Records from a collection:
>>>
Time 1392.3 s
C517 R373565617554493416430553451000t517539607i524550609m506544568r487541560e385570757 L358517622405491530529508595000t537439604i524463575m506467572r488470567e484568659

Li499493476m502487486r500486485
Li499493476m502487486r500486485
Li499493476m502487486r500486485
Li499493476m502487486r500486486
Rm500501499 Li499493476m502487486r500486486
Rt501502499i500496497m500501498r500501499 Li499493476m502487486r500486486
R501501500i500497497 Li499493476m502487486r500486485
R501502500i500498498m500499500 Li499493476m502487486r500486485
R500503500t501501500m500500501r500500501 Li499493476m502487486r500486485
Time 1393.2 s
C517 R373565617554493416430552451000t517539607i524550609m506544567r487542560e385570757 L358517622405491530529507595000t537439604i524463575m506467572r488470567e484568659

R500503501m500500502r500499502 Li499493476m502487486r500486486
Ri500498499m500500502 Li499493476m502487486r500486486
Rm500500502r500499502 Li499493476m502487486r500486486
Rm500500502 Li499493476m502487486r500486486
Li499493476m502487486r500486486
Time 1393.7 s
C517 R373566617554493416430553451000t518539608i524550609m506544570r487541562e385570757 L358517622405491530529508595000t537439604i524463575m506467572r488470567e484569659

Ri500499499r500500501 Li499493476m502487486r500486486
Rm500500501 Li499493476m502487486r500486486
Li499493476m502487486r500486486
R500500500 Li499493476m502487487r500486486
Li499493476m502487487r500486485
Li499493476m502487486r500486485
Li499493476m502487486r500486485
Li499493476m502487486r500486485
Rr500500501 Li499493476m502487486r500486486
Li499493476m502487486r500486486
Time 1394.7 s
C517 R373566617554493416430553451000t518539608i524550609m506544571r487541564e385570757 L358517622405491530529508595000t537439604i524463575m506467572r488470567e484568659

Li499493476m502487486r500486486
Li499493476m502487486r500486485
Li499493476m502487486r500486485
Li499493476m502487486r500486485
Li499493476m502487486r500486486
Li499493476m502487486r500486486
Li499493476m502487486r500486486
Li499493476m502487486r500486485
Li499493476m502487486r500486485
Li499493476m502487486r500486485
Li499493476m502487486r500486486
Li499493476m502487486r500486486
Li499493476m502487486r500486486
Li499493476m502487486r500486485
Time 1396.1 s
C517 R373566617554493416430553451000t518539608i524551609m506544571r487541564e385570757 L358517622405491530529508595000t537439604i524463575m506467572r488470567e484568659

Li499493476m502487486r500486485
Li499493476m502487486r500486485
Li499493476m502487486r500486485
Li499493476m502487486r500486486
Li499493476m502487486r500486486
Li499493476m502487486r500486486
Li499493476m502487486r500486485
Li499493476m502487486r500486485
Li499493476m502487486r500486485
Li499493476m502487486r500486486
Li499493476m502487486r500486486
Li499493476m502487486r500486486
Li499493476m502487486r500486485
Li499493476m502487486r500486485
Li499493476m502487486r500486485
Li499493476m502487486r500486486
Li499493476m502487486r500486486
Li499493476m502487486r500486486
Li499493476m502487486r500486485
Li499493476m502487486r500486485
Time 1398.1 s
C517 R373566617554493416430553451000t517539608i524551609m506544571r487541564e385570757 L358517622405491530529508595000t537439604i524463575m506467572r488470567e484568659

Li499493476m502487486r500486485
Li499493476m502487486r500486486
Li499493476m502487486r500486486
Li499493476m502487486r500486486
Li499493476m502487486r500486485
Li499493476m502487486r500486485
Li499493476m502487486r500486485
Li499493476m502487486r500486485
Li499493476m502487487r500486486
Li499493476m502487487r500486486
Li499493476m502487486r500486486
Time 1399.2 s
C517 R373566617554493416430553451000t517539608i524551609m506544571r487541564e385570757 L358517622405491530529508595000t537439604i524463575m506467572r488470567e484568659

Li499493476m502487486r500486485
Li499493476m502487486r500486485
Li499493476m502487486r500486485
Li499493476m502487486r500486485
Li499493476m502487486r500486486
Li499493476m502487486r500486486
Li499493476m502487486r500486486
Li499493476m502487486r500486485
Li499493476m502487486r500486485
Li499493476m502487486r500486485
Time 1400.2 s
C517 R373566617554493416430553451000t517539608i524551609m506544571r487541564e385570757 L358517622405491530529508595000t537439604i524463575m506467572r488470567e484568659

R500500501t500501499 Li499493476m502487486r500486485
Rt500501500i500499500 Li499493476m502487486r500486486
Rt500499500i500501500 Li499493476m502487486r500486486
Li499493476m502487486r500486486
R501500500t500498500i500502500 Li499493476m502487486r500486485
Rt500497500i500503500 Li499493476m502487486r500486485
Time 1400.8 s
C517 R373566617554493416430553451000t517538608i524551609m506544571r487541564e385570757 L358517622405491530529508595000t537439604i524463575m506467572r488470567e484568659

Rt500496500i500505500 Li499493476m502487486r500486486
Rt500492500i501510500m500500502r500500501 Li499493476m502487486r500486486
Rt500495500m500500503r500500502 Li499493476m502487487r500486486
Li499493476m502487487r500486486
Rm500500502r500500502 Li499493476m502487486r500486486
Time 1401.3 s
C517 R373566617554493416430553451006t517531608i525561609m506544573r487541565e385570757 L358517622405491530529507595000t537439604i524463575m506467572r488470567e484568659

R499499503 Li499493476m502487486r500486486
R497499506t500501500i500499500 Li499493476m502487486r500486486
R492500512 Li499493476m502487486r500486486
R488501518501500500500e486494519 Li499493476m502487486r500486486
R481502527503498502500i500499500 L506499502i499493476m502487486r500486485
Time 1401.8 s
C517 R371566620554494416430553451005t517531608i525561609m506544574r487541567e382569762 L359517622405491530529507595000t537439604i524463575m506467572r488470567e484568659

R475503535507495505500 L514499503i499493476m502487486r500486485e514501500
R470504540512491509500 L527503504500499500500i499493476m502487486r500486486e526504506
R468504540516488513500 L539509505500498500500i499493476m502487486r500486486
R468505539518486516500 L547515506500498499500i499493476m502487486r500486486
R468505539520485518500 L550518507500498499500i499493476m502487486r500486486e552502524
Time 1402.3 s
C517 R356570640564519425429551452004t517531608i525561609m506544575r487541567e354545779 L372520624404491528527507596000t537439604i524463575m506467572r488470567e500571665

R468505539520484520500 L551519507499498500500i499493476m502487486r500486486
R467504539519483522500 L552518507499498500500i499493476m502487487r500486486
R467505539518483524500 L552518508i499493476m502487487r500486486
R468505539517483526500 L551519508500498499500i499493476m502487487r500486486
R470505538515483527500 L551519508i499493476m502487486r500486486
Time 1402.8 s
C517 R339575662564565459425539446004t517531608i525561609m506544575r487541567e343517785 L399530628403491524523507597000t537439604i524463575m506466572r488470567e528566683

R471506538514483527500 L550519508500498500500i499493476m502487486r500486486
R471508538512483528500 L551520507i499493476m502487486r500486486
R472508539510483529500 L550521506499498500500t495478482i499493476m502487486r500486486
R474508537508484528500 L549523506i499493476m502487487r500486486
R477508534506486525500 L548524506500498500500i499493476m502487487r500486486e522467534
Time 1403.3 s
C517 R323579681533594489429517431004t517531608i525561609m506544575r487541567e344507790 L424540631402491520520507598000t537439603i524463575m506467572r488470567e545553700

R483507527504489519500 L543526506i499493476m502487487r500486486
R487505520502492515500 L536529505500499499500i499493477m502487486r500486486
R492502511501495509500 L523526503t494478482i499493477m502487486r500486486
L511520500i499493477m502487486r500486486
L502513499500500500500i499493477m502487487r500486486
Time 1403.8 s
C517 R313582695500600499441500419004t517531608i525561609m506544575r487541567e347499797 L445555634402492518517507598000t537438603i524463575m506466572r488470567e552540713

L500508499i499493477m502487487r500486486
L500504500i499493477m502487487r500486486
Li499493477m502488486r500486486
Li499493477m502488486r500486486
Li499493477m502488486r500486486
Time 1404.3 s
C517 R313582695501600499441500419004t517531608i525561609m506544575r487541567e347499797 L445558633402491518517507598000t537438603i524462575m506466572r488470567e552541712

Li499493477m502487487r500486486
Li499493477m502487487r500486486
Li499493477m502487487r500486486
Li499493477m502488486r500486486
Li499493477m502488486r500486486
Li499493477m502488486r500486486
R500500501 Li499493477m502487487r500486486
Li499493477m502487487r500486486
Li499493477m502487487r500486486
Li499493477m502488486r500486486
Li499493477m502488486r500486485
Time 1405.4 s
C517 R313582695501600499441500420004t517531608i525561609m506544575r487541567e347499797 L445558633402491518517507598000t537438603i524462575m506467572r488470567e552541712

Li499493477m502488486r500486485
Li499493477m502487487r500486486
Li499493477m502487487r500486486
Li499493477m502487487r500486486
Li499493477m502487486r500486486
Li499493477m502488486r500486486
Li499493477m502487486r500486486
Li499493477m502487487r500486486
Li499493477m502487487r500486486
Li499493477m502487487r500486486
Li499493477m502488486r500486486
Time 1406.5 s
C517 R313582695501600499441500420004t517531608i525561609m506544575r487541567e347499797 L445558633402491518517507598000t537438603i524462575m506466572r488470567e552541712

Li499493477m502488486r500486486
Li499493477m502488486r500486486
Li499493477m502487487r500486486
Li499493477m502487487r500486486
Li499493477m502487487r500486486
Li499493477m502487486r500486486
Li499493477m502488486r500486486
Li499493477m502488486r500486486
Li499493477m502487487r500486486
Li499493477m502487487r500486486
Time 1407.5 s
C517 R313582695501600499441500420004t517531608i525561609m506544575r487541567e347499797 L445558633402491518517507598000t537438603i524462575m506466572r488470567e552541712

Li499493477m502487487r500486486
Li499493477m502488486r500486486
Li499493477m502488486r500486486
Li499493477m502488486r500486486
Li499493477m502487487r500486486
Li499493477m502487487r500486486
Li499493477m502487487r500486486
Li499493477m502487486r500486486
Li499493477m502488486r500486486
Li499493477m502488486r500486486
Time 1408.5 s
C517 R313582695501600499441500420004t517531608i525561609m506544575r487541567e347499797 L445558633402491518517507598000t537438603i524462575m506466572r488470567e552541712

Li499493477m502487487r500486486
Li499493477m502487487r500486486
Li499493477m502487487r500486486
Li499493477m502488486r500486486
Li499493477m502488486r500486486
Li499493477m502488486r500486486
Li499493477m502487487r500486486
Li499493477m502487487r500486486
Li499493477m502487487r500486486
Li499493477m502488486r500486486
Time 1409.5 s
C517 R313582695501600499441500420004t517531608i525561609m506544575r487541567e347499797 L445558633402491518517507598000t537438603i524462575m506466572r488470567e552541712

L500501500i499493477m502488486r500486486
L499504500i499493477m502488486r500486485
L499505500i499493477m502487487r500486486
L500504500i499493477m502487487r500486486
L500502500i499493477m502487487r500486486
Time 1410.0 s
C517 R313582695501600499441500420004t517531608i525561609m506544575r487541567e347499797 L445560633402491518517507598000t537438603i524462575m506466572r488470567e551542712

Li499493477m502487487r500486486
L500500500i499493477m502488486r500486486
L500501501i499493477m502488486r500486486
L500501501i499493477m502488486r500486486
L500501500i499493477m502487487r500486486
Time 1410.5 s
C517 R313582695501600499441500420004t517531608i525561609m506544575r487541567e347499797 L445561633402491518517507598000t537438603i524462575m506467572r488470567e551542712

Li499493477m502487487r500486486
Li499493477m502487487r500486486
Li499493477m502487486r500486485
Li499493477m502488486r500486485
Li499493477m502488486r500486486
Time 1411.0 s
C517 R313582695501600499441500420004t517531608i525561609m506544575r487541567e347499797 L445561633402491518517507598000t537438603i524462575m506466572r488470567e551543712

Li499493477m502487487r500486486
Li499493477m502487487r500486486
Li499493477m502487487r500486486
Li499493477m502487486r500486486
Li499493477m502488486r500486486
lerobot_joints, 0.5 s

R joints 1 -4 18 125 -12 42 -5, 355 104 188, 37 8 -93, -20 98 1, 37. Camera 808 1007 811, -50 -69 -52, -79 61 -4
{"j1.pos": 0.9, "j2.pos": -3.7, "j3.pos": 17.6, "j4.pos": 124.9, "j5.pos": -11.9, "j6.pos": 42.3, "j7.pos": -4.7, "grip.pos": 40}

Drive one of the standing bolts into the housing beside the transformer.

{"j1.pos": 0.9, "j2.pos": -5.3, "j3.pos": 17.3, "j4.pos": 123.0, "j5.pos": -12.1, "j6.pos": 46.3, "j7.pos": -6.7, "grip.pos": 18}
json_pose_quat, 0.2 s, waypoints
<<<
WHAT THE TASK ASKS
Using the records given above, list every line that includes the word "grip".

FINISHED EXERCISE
{"j1.pos": 0.9, "j2.pos": -3.7, "j3.pos": 17.6, "j4.pos": 124.9, "j5.pos": -11.9, "j6.pos": 42.3, "j7.pos": -4.7, "grip.pos": 40}
{"j1.pos": 0.9, "j2.pos": -5.3, "j3.pos": 17.3, "j4.pos": 123.0, "j5.pos": -12.1, "j6.pos": 46.3, "j7.pos": -6.7, "grip.pos": 18}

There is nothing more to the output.